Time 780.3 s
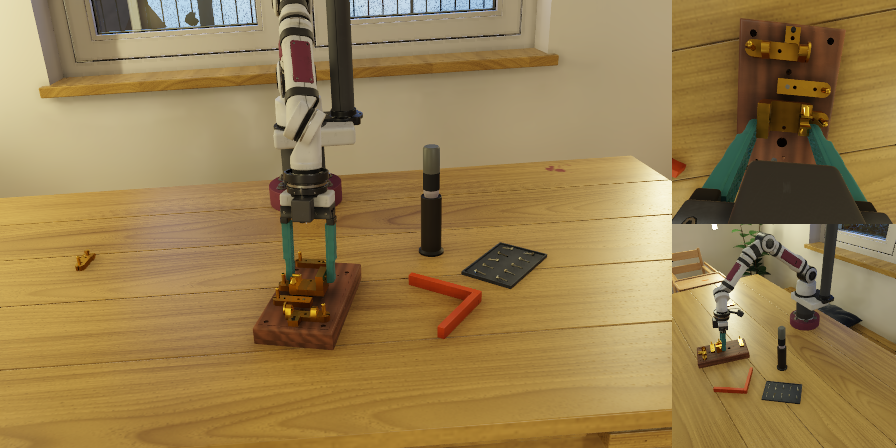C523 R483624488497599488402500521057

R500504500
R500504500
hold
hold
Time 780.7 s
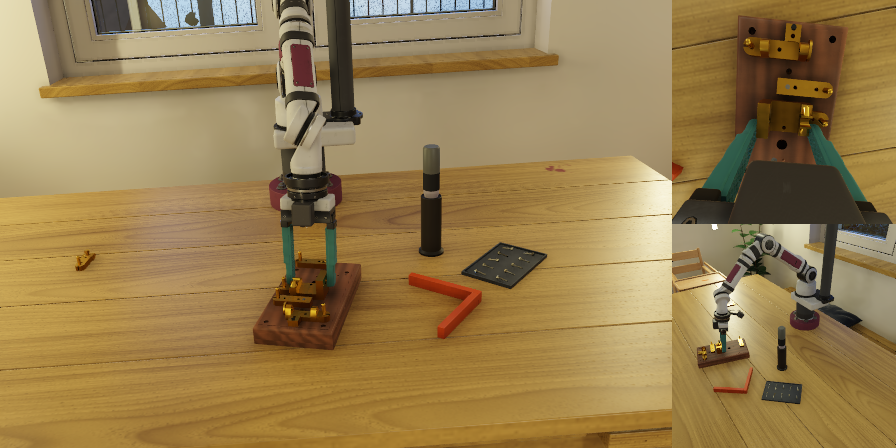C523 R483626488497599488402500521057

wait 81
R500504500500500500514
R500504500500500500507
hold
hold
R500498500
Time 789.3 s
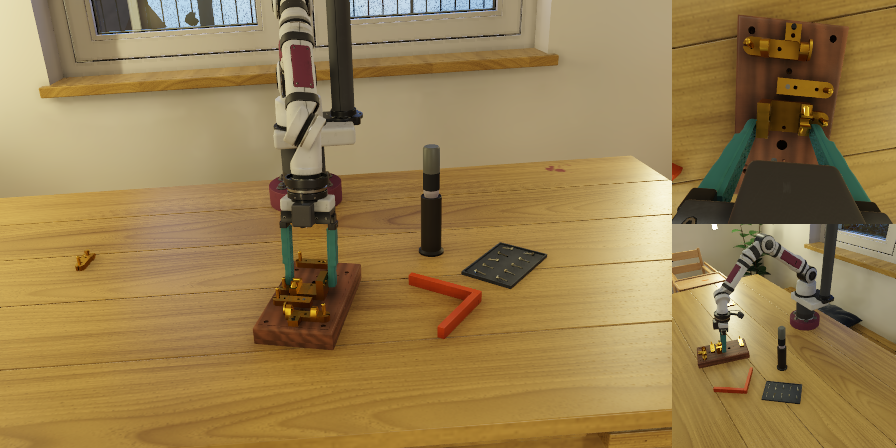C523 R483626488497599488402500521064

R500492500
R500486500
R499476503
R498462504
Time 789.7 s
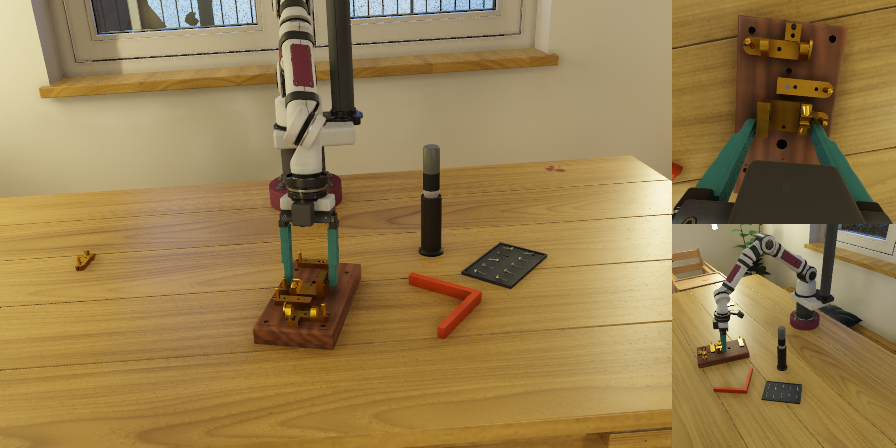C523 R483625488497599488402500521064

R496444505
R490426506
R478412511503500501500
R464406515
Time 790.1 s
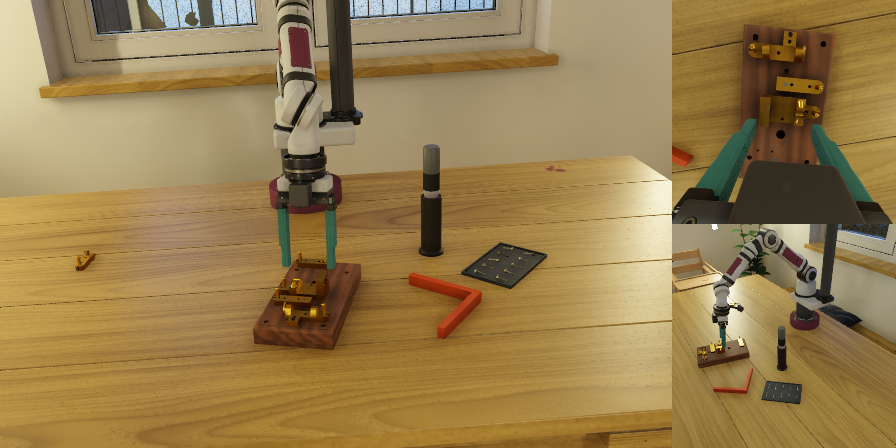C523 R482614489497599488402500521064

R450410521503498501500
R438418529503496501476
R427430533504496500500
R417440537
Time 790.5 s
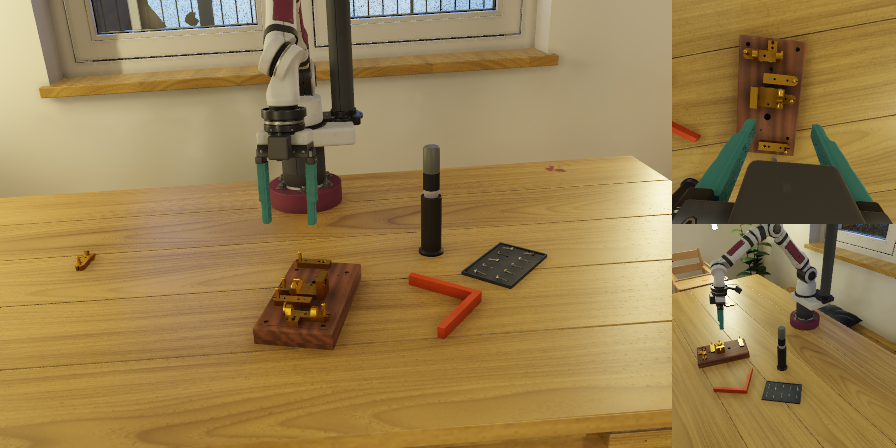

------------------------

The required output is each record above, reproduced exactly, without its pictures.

Time 780.3 s
C523 R483624488497599488402500521057

R500504500
R500504500
hold
hold
Time 780.7 s
C523 R483626488497599488402500521057

wait 81
R500504500500500500514
R500504500500500500507
hold
hold
R500498500
Time 789.3 s
C523 R483626488497599488402500521064

R500492500
R500486500
R499476503
R498462504
Time 789.7 s
C523 R483625488497599488402500521064

R496444505
R490426506
R478412511503500501500
R464406515
Time 790.1 s
C523 R482614489497599488402500521064

R450410521503498501500
R438418529503496501476
R427430533504496500500
R417440537
Time 790.5 s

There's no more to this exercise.